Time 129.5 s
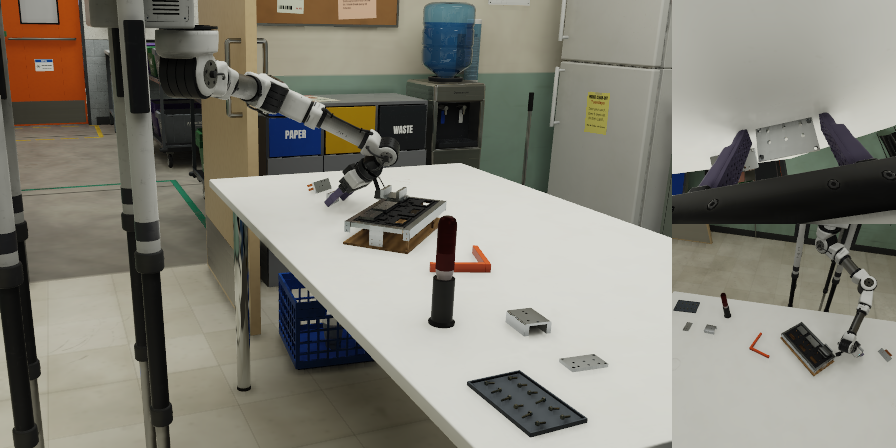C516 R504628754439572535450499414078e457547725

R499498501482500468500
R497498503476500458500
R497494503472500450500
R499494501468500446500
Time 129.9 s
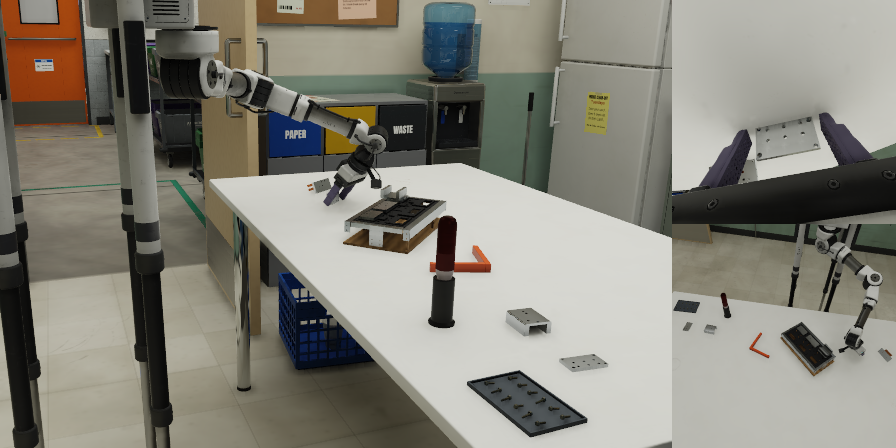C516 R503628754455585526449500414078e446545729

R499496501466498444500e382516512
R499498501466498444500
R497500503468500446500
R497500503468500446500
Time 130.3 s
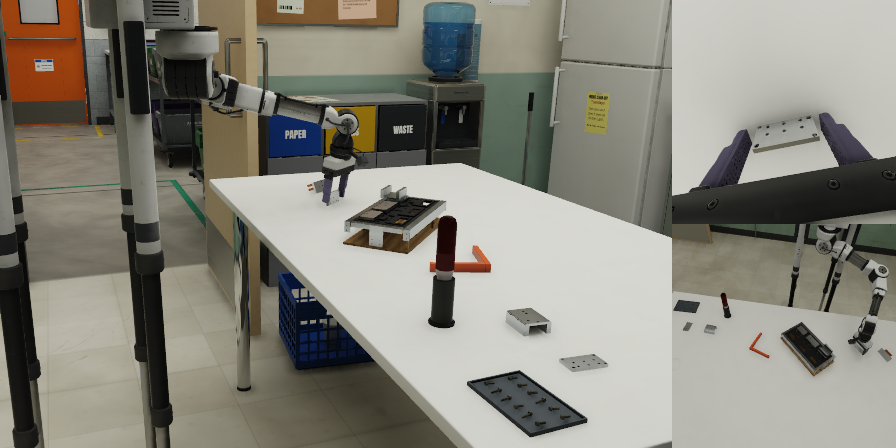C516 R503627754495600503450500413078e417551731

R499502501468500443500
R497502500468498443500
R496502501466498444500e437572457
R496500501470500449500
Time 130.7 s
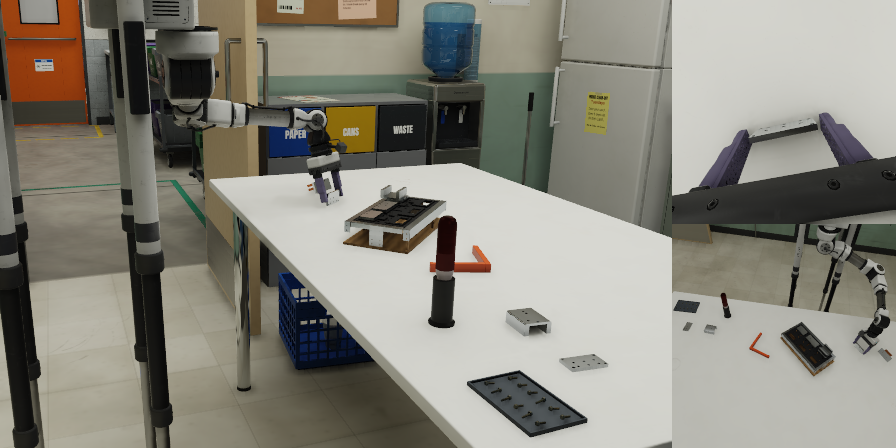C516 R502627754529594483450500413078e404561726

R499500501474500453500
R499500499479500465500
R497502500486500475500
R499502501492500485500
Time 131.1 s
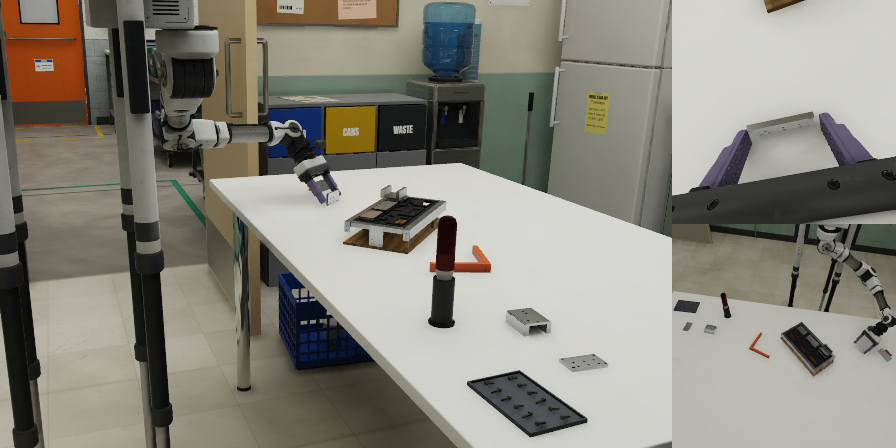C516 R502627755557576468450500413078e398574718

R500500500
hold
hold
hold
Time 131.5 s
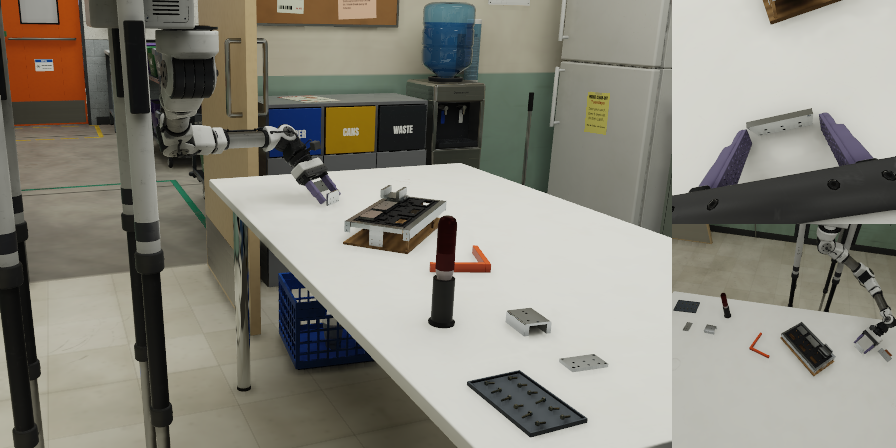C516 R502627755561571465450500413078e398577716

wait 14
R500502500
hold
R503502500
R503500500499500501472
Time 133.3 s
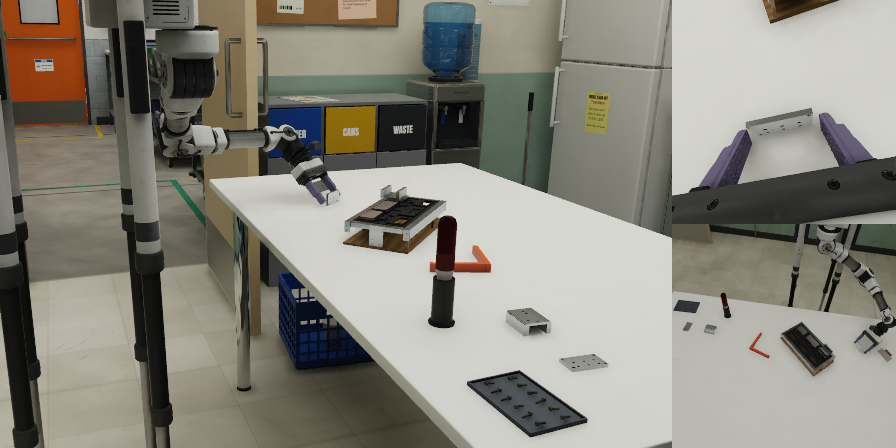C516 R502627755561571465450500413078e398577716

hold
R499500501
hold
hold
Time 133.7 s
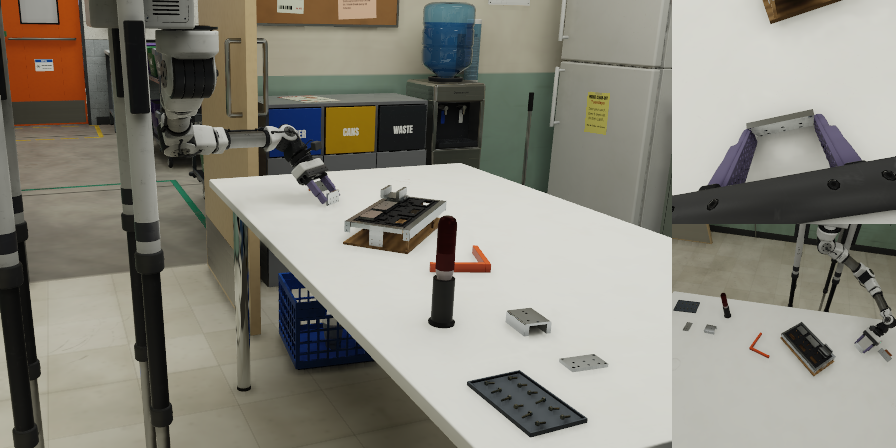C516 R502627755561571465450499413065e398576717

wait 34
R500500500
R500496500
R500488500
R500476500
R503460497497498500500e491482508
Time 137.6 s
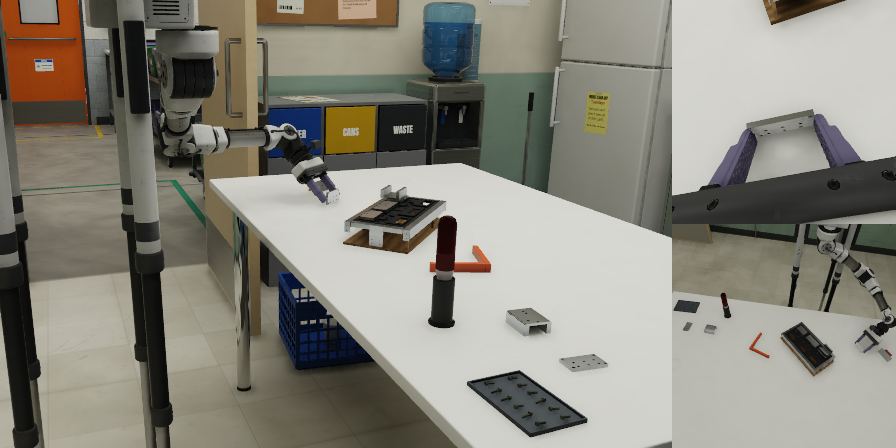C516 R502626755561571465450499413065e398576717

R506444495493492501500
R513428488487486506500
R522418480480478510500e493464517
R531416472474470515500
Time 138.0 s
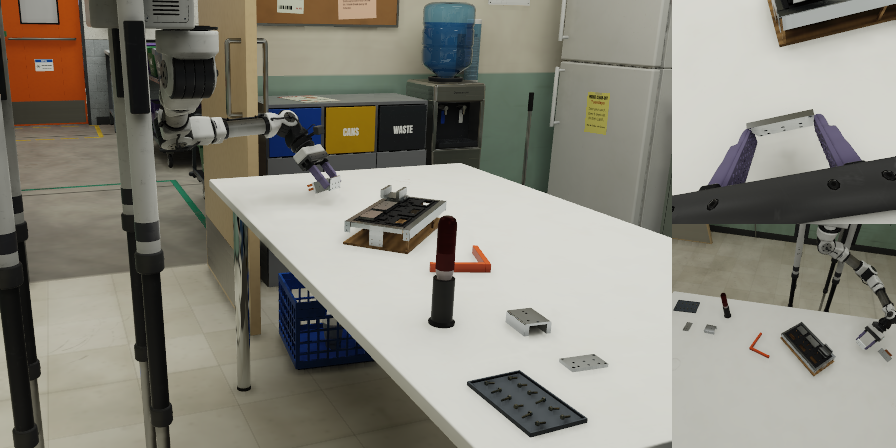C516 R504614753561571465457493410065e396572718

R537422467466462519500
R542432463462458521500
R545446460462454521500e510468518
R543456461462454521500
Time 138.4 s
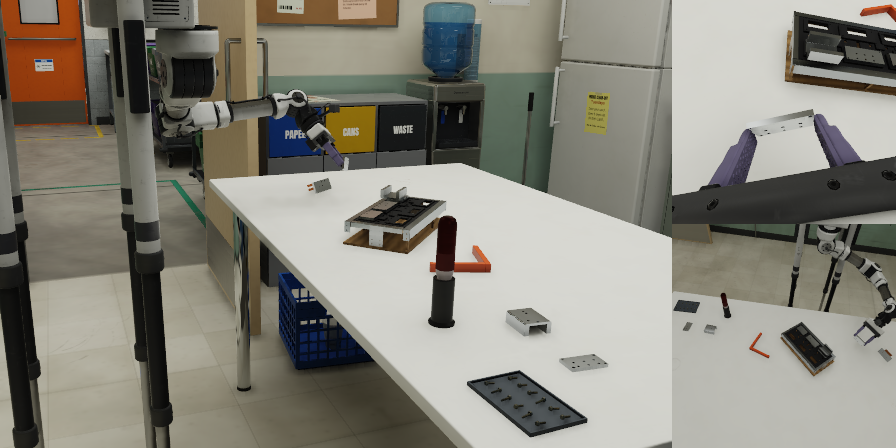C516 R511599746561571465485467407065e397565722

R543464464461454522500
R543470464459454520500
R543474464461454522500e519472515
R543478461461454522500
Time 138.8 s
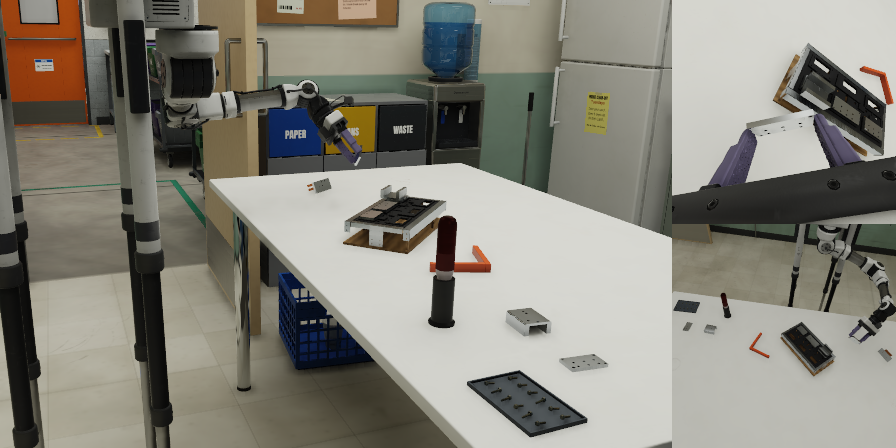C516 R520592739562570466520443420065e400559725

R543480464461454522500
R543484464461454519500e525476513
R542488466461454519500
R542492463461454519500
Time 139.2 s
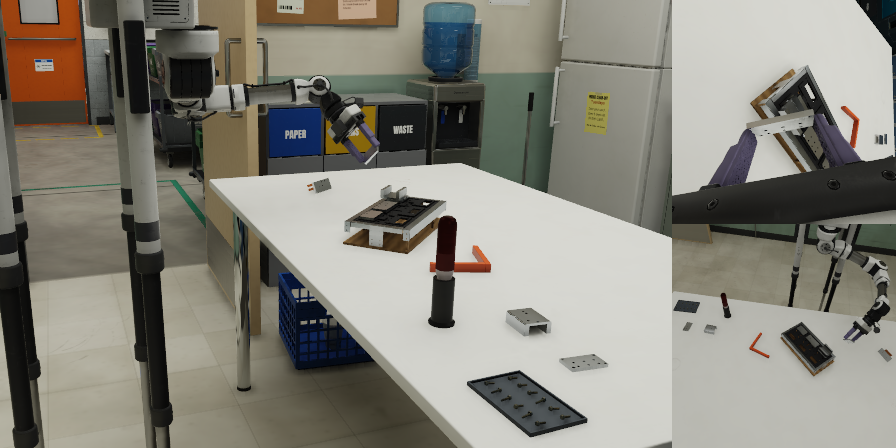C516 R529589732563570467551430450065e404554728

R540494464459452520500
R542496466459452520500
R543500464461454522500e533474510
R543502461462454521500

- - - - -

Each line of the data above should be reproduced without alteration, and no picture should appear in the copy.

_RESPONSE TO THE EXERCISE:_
Time 129.5 s
C516 R504628754439572535450499414078e457547725

R499498501482500468500
R497498503476500458500
R497494503472500450500
R499494501468500446500
Time 129.9 s
C516 R503628754455585526449500414078e446545729

R499496501466498444500e382516512
R499498501466498444500
R497500503468500446500
R497500503468500446500
Time 130.3 s
C516 R503627754495600503450500413078e417551731

R499502501468500443500
R497502500468498443500
R496502501466498444500e437572457
R496500501470500449500
Time 130.7 s
C516 R502627754529594483450500413078e404561726

R499500501474500453500
R499500499479500465500
R497502500486500475500
R499502501492500485500
Time 131.1 s
C516 R502627755557576468450500413078e398574718

R500500500
hold
hold
hold
Time 131.5 s
C516 R502627755561571465450500413078e398577716

wait 14
R500502500
hold
R503502500
R503500500499500501472
Time 133.3 s
C516 R502627755561571465450500413078e398577716

hold
R499500501
hold
hold
Time 133.7 s
C516 R502627755561571465450499413065e398576717

wait 34
R500500500
R500496500
R500488500
R500476500
R503460497497498500500e491482508
Time 137.6 s
C516 R502626755561571465450499413065e398576717

R506444495493492501500
R513428488487486506500
R522418480480478510500e493464517
R531416472474470515500
Time 138.0 s
C516 R504614753561571465457493410065e396572718

R537422467466462519500
R542432463462458521500
R545446460462454521500e510468518
R543456461462454521500
Time 138.4 s
C516 R511599746561571465485467407065e397565722

R543464464461454522500
R543470464459454520500
R543474464461454522500e519472515
R543478461461454522500
Time 138.8 s
C516 R520592739562570466520443420065e400559725

R543480464461454522500
R543484464461454519500e525476513
R542488466461454519500
R542492463461454519500
Time 139.2 s
C516 R529589732563570467551430450065e404554728

R540494464459452520500
R542496466459452520500
R543500464461454522500e533474510
R543502461462454521500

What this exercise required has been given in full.